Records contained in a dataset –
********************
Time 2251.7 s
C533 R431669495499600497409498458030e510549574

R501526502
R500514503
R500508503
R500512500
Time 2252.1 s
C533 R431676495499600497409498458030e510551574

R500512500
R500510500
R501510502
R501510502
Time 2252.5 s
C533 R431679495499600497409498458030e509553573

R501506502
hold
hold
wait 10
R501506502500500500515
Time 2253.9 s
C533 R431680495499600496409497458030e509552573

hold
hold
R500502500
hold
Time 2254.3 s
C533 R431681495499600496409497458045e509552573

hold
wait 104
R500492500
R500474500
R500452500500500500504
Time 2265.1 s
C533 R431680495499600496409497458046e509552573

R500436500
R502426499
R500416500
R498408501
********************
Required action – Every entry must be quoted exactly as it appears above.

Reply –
Time 2251.7 s
C533 R431669495499600497409498458030e510549574

R501526502
R500514503
R500508503
R500512500
Time 2252.1 s
C533 R431676495499600497409498458030e510551574

R500512500
R500510500
R501510502
R501510502
Time 2252.5 s
C533 R431679495499600497409498458030e509553573

R501506502
hold
hold
wait 10
R501506502500500500515
Time 2253.9 s
C533 R431680495499600496409497458030e509552573

hold
hold
R500502500
hold
Time 2254.3 s
C533 R431681495499600496409497458045e509552573

hold
wait 104
R500492500
R500474500
R500452500500500500504
Time 2265.1 s
C533 R431680495499600496409497458046e509552573

R500436500
R502426499
R500416500
R498408501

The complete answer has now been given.